Gazi Üniversitesi İktisadi İdari Bilimler Fakültesi (İİBF) Uluslararası İlişkiler Bölümü Öğretim Üyesi. Ayrıca Gazi Üniversitesi Ortadoğu ve Orta Asya Araştırma Merkezi (GORAM) Müdürü ve Ankara Strateji Enstitüsü Başkan Yardımcısı' Mehmet Akif Okur'un yeni yazısı.

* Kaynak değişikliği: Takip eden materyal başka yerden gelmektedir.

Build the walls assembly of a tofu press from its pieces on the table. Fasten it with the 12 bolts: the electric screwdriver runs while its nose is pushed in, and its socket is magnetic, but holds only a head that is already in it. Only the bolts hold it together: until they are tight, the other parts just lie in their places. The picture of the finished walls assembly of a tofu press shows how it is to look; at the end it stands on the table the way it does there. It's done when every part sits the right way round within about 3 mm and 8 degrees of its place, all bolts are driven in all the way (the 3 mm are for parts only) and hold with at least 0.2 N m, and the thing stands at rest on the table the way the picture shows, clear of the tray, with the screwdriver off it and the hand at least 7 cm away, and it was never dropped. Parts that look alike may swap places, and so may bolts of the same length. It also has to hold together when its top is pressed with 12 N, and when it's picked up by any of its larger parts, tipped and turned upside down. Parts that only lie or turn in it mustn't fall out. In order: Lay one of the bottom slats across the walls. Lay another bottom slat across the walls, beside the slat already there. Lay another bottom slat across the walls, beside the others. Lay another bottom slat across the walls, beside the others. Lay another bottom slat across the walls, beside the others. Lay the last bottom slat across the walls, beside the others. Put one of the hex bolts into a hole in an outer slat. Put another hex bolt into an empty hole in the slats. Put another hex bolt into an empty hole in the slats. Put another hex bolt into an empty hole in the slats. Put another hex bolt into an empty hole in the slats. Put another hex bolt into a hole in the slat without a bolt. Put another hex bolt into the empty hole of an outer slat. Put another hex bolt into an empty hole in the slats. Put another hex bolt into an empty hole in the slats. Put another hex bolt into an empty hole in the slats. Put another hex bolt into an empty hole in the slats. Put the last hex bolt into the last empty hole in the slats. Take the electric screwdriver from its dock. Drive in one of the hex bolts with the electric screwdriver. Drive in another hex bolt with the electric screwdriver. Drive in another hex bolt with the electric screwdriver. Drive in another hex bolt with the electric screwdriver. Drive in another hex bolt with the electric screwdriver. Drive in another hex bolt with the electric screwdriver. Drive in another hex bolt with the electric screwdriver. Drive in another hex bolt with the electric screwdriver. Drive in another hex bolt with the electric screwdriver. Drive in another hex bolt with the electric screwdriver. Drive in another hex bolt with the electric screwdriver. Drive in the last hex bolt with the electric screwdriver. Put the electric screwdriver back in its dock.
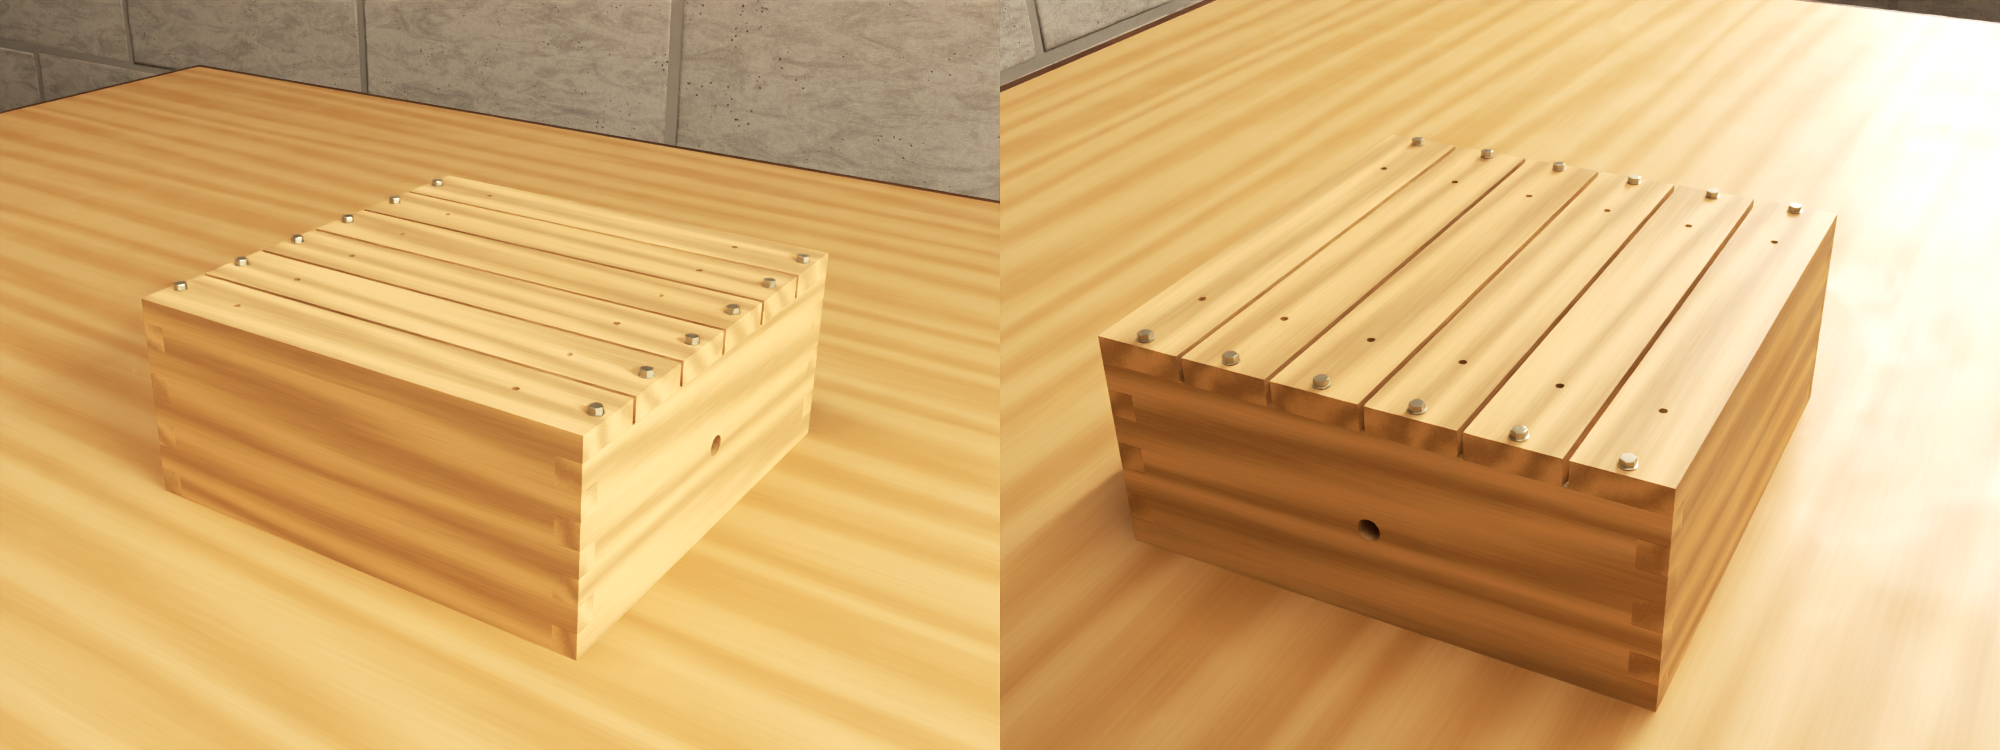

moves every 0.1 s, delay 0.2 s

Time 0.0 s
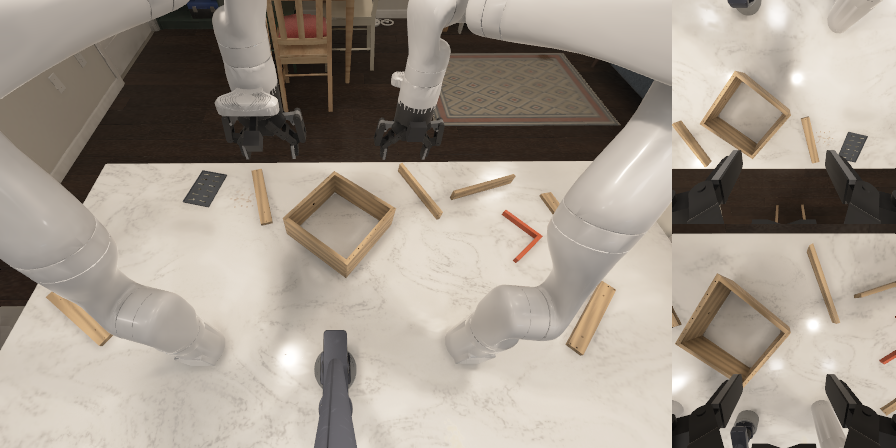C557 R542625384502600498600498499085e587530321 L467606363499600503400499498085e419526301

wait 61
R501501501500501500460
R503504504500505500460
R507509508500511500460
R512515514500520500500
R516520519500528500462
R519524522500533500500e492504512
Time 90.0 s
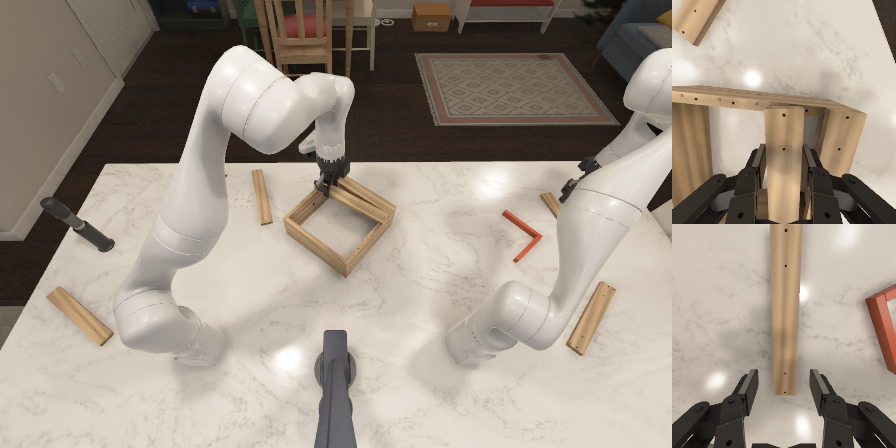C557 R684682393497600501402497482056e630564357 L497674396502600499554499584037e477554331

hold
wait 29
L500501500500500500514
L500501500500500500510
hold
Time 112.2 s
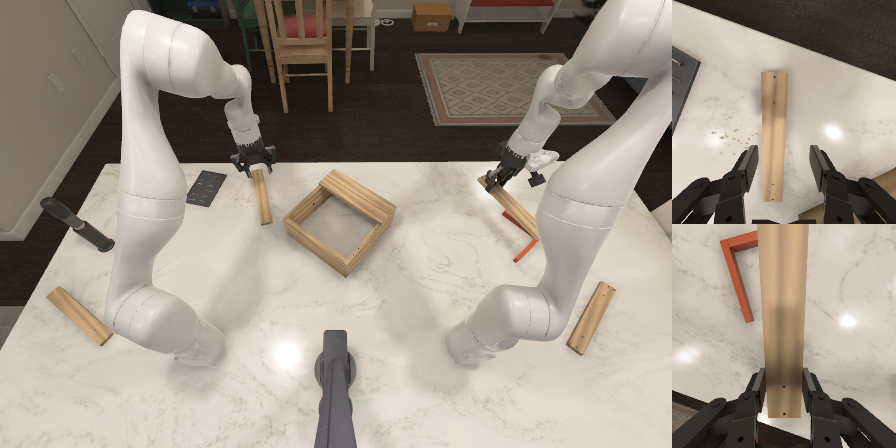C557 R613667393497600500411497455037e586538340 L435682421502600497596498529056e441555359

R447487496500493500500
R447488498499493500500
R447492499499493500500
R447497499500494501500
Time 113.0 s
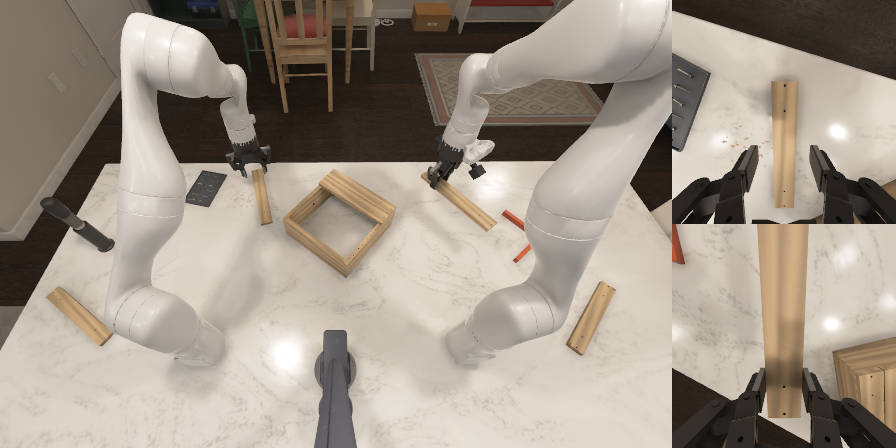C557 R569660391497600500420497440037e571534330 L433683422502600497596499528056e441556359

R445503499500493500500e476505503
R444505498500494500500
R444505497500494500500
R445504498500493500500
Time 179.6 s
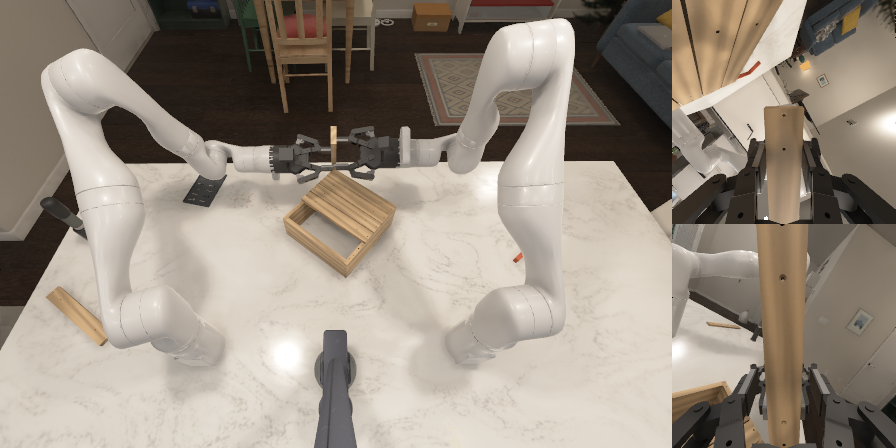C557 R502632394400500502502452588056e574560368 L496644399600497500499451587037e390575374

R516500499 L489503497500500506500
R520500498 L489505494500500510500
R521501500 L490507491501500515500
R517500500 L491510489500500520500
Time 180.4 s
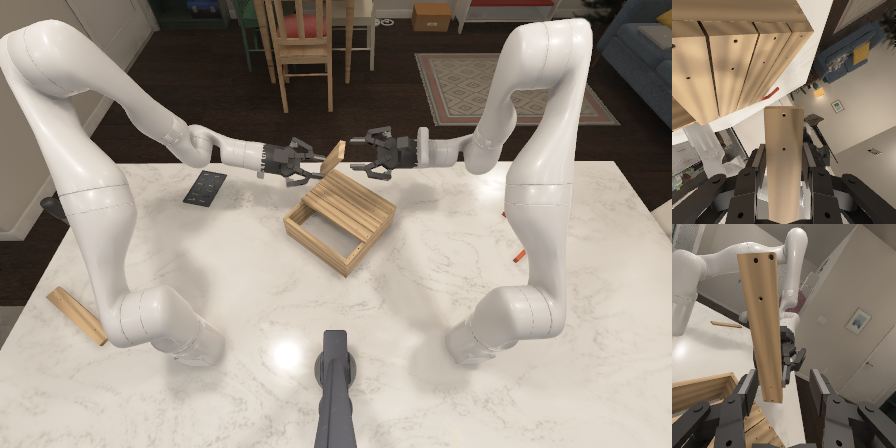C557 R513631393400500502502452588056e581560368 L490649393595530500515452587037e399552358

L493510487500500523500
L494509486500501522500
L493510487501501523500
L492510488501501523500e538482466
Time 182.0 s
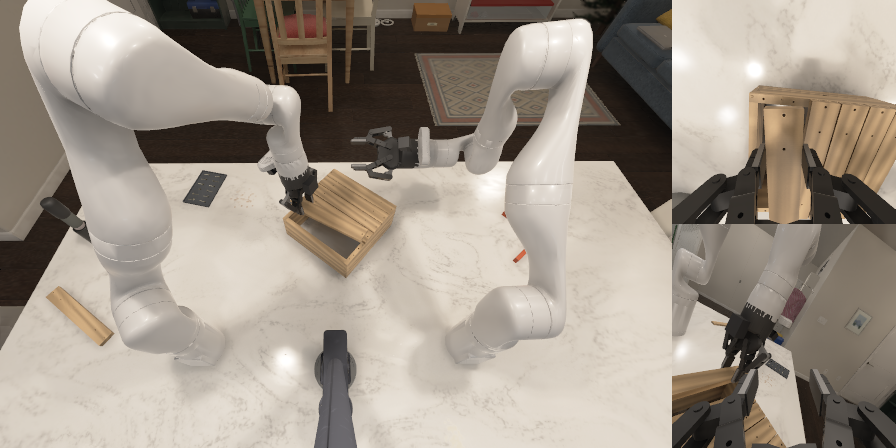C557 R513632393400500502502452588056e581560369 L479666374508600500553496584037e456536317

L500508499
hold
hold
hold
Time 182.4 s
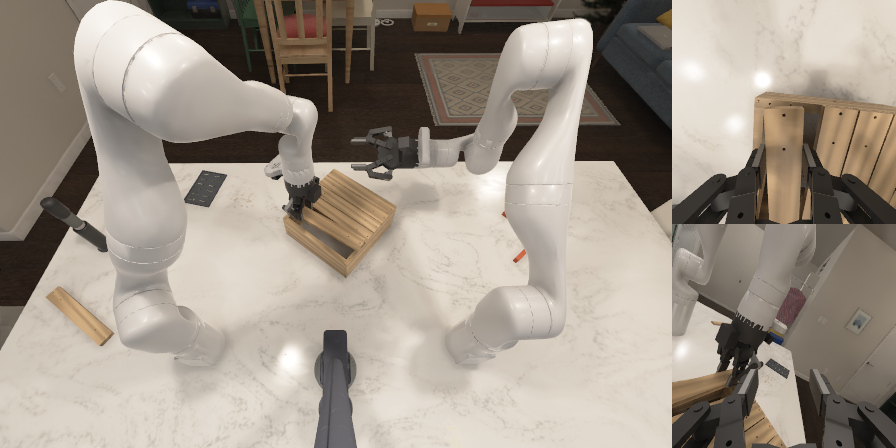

Türkiye, yaklaşık son üç senede adı hususunda bile mutabık kalamadığımız "Sürec"i rafa kaldırırken bir muhasebe yapmaya da çalışıyor. Evlerimizi her gün yeni şehit haberleriyle mateme gark eden terör dalgası karşısında güvenlik kalkanını omuzlamak mecburiyetinde kalan Ankara'nın önce sıcak krizi atlatmasını sağlayacak bir krokiye, ardından ise "Sürec"i başarısızlığa sürükleyen sebeplerin kapsamlı tahliline dayalı ayrıntılı bir yol haritasına ihtiyacı var.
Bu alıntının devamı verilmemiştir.